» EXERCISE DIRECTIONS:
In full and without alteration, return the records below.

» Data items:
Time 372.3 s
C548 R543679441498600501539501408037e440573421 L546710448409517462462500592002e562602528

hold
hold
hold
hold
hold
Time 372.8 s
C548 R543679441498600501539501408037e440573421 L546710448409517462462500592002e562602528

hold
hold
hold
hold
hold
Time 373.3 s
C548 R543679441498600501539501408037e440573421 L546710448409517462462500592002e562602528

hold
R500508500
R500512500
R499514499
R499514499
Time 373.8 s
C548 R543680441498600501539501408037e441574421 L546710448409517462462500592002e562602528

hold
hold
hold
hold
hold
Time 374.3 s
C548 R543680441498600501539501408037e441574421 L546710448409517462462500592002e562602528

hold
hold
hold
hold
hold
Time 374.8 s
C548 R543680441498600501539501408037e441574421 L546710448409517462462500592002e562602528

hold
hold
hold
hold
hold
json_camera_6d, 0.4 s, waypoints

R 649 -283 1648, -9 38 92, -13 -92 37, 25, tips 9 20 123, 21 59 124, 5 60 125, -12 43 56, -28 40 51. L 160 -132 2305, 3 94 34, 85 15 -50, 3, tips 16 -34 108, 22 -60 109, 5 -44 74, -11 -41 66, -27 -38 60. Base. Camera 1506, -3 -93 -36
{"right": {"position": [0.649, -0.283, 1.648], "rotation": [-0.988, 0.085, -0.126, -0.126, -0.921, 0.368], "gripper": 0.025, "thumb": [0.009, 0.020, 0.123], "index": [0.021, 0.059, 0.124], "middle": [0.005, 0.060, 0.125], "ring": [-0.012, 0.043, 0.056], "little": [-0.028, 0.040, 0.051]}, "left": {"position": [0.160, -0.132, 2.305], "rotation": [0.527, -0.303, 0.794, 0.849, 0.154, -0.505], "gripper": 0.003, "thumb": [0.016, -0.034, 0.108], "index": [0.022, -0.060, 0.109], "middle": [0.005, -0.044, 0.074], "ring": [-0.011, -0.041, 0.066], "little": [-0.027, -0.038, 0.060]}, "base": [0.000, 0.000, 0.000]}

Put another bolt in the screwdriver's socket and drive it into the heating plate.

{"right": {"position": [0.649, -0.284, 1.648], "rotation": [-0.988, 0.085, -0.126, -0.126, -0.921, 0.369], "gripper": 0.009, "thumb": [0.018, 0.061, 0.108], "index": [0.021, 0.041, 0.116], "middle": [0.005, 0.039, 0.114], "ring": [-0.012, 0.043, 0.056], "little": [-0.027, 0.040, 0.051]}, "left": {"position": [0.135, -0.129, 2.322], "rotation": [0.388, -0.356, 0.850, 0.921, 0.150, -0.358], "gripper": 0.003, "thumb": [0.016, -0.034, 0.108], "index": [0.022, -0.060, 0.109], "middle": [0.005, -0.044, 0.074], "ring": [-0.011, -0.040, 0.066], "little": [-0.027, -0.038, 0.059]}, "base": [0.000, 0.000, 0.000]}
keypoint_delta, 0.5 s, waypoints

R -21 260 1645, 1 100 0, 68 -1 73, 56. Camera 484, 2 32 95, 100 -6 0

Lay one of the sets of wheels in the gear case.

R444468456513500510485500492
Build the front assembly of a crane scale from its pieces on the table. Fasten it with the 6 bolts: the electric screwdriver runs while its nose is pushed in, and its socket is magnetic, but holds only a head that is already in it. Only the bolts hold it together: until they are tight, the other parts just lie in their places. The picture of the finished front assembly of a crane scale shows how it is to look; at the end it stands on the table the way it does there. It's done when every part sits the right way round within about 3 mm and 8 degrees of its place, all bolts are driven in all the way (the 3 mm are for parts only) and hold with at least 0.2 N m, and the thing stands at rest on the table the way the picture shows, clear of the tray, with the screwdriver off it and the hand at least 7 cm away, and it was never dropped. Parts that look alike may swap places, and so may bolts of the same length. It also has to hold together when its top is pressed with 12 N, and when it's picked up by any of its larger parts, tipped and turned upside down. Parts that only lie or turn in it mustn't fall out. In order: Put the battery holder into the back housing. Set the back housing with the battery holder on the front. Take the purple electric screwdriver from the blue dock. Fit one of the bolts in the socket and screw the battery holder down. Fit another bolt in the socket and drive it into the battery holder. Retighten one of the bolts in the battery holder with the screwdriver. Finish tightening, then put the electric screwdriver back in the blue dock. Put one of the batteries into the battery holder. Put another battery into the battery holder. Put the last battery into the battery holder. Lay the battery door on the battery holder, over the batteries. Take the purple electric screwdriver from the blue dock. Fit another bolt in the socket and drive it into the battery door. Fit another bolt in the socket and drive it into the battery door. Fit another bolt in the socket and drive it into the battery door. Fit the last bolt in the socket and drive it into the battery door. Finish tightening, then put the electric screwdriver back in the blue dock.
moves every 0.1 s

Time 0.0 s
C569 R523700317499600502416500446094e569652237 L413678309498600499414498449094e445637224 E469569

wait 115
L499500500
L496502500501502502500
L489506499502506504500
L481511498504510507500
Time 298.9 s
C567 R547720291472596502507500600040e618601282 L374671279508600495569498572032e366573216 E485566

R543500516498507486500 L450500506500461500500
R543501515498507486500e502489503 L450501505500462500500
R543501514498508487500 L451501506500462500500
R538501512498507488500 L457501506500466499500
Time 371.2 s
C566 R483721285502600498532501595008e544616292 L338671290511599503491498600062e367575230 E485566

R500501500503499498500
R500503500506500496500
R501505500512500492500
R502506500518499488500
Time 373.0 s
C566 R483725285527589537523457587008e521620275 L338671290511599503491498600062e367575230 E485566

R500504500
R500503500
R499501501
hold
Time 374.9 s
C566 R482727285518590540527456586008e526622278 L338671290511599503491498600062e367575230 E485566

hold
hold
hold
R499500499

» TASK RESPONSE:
Time 372.3 s
C548 R543679441498600501539501408037e440573421 L546710448409517462462500592002e562602528

hold
hold
hold
hold
hold
Time 372.8 s
C548 R543679441498600501539501408037e440573421 L546710448409517462462500592002e562602528

hold
hold
hold
hold
hold
Time 373.3 s
C548 R543679441498600501539501408037e440573421 L546710448409517462462500592002e562602528

hold
R500508500
R500512500
R499514499
R499514499
Time 373.8 s
C548 R543680441498600501539501408037e441574421 L546710448409517462462500592002e562602528

hold
hold
hold
hold
hold
Time 374.3 s
C548 R543680441498600501539501408037e441574421 L546710448409517462462500592002e562602528

hold
hold
hold
hold
hold
Time 374.8 s
C548 R543680441498600501539501408037e441574421 L546710448409517462462500592002e562602528

hold
hold
hold
hold
hold
json_camera_6d, 0.4 s, waypoints

R 649 -283 1648, -9 38 92, -13 -92 37, 25, tips 9 20 123, 21 59 124, 5 60 125, -12 43 56, -28 40 51. L 160 -132 2305, 3 94 34, 85 15 -50, 3, tips 16 -34 108, 22 -60 109, 5 -44 74, -11 -41 66, -27 -38 60. Base. Camera 1506, -3 -93 -36
{"right": {"position": [0.649, -0.283, 1.648], "rotation": [-0.988, 0.085, -0.126, -0.126, -0.921, 0.368], "gripper": 0.025, "thumb": [0.009, 0.020, 0.123], "index": [0.021, 0.059, 0.124], "middle": [0.005, 0.060, 0.125], "ring": [-0.012, 0.043, 0.056], "little": [-0.028, 0.040, 0.051]}, "left": {"position": [0.160, -0.132, 2.305], "rotation": [0.527, -0.303, 0.794, 0.849, 0.154, -0.505], "gripper": 0.003, "thumb": [0.016, -0.034, 0.108], "index": [0.022, -0.060, 0.109], "middle": [0.005, -0.044, 0.074], "ring": [-0.011, -0.041, 0.066], "little": [-0.027, -0.038, 0.060]}, "base": [0.000, 0.000, 0.000]}

Put another bolt in the screwdriver's socket and drive it into the heating plate.

{"right": {"position": [0.649, -0.284, 1.648], "rotation": [-0.988, 0.085, -0.126, -0.126, -0.921, 0.369], "gripper": 0.009, "thumb": [0.018, 0.061, 0.108], "index": [0.021, 0.041, 0.116], "middle": [0.005, 0.039, 0.114], "ring": [-0.012, 0.043, 0.056], "little": [-0.027, 0.040, 0.051]}, "left": {"position": [0.135, -0.129, 2.322], "rotation": [0.388, -0.356, 0.850, 0.921, 0.150, -0.358], "gripper": 0.003, "thumb": [0.016, -0.034, 0.108], "index": [0.022, -0.060, 0.109], "middle": [0.005, -0.044, 0.074], "ring": [-0.011, -0.040, 0.066], "little": [-0.027, -0.038, 0.059]}, "base": [0.000, 0.000, 0.000]}
keypoint_delta, 0.5 s, waypoints

R -21 260 1645, 1 100 0, 68 -1 73, 56. Camera 484, 2 32 95, 100 -6 0

Lay one of the sets of wheels in the gear case.

R444468456513500510485500492
Build the front assembly of a crane scale from its pieces on the table. Fasten it with the 6 bolts: the electric screwdriver runs while its nose is pushed in, and its socket is magnetic, but holds only a head that is already in it. Only the bolts hold it together: until they are tight, the other parts just lie in their places. The picture of the finished front assembly of a crane scale shows how it is to look; at the end it stands on the table the way it does there. It's done when every part sits the right way round within about 3 mm and 8 degrees of its place, all bolts are driven in all the way (the 3 mm are for parts only) and hold with at least 0.2 N m, and the thing stands at rest on the table the way the picture shows, clear of the tray, with the screwdriver off it and the hand at least 7 cm away, and it was never dropped. Parts that look alike may swap places, and so may bolts of the same length. It also has to hold together when its top is pressed with 12 N, and when it's picked up by any of its larger parts, tipped and turned upside down. Parts that only lie or turn in it mustn't fall out. In order: Put the battery holder into the back housing. Set the back housing with the battery holder on the front. Take the purple electric screwdriver from the blue dock. Fit one of the bolts in the socket and screw the battery holder down. Fit another bolt in the socket and drive it into the battery holder. Retighten one of the bolts in the battery holder with the screwdriver. Finish tightening, then put the electric screwdriver back in the blue dock. Put one of the batteries into the battery holder. Put another battery into the battery holder. Put the last battery into the battery holder. Lay the battery door on the battery holder, over the batteries. Take the purple electric screwdriver from the blue dock. Fit another bolt in the socket and drive it into the battery door. Fit another bolt in the socket and drive it into the battery door. Fit another bolt in the socket and drive it into the battery door. Fit the last bolt in the socket and drive it into the battery door. Finish tightening, then put the electric screwdriver back in the blue dock.
moves every 0.1 s

Time 0.0 s
C569 R523700317499600502416500446094e569652237 L413678309498600499414498449094e445637224 E469569

wait 115
L499500500
L496502500501502502500
L489506499502506504500
L481511498504510507500
Time 298.9 s
C567 R547720291472596502507500600040e618601282 L374671279508600495569498572032e366573216 E485566

R543500516498507486500 L450500506500461500500
R543501515498507486500e502489503 L450501505500462500500
R543501514498508487500 L451501506500462500500
R538501512498507488500 L457501506500466499500
Time 371.2 s
C566 R483721285502600498532501595008e544616292 L338671290511599503491498600062e367575230 E485566

R500501500503499498500
R500503500506500496500
R501505500512500492500
R502506500518499488500
Time 373.0 s
C566 R483725285527589537523457587008e521620275 L338671290511599503491498600062e367575230 E485566

R500504500
R500503500
R499501501
hold
Time 374.9 s
C566 R482727285518590540527456586008e526622278 L338671290511599503491498600062e367575230 E485566

hold
hold
hold
R499500499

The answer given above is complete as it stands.